当相关疾病的发病率较低时，设计疫苗效力（VE）试验往往需要招募大量参与者。在开发新型疫苗（如 COVID-19 疾病）时，在设计阶段 VE 的合理范围相当大。因此，要证明疗效超过预先设定的监管阈值所需的事件数量可能难以预测，而积累必要事件所需的时间往往很长。因此，在试验的早期中期分析中对疗效进行评估是很有好处的，这样有可能使试验因VE过高或无效而提前结束。在这种情况下，通过使用序贯概率比检验（SPRT）进行中期分析有助于进行多重分析，同时控制 I 型和 II 型误差。在本文中，我们提出了一种贝叶斯概率比检验方法，用于设计疫苗试验，在假设两种泊松发病率的情况下比较试验疫苗和对照疫苗。我们就如何选择先验分布以及如何优化中期分析的事件数以最大限度地提高设计效率提供了指导。通过模拟，我们展示了所提出的贝叶斯 SPRT 与相应的频数 SPRT 相比如何表现得更好。实现所提方法的 R 代码库位于：https://github.com/Merck/bayesiansprt。

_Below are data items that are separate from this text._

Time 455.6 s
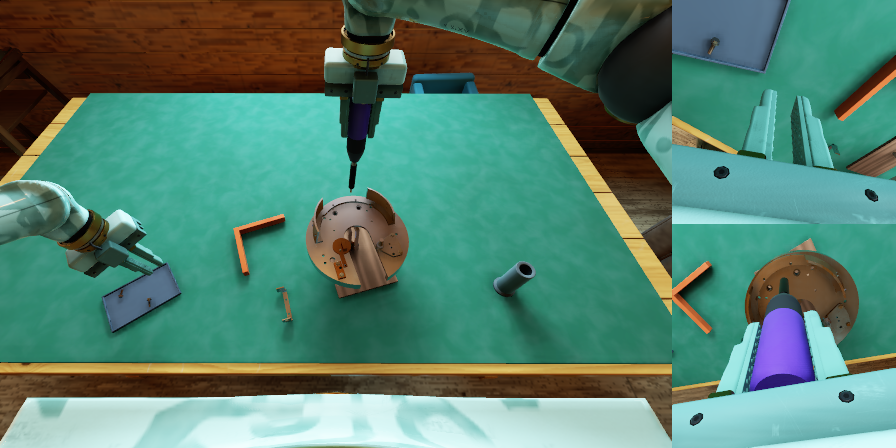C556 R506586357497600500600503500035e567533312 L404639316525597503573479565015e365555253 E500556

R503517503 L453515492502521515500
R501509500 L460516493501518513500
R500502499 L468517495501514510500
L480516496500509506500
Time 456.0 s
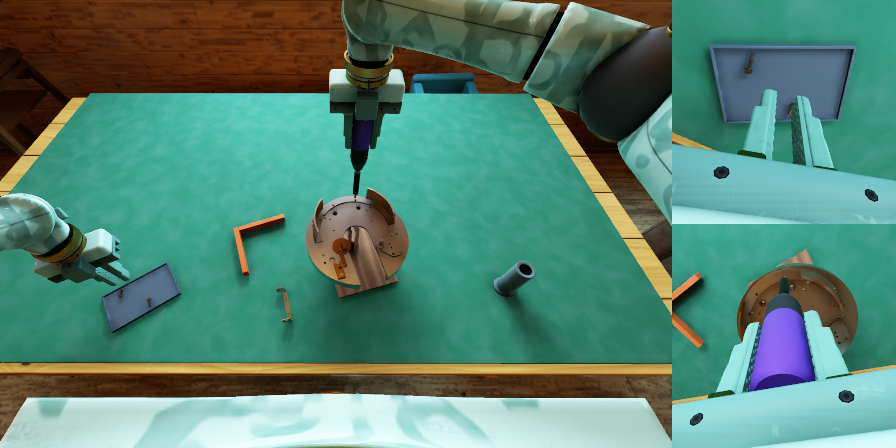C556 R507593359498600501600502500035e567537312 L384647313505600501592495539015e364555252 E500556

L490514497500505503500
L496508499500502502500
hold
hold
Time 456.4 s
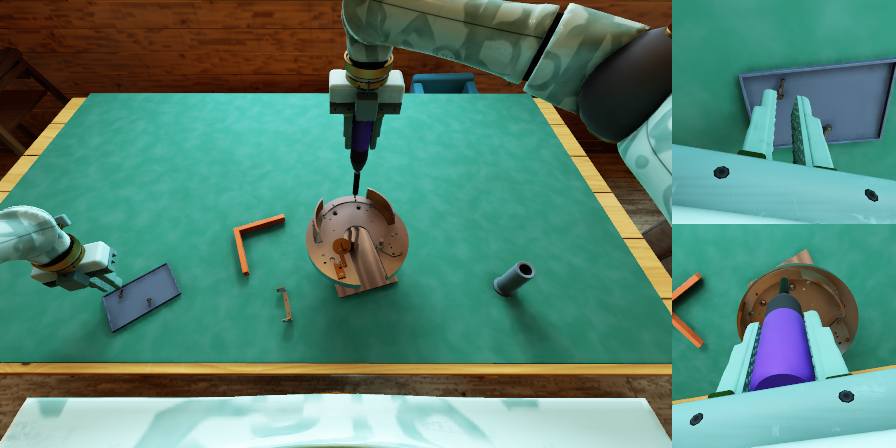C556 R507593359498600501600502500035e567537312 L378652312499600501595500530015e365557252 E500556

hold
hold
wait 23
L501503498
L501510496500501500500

本文章由计算机程序翻译，如有差异，请以英文原文为准。

求助全文

约1分钟内获得全文求助全文

来源期刊

Computational Statistics 数学-统计学与概率论

CiteScore

2.90

自引率

0.00%

发文量

122

审稿时长

>12 weeks

期刊介绍： Computational Statistics (CompStat) is an international journal which promotes the publication of applications and methodological research in the field of Computational Statistics. The focus of papers in CompStat is on the contribution to and influence of computing on statistics and vice versa. The journal provides a forum for computer scientists, mathematicians, and statisticians in a variety of fields of statistics such as biometrics, econometrics, data analysis, graphics, simulation, algorithms, knowledge based systems, and Bayesian computing. CompStat publishes hardware, software plus package reports.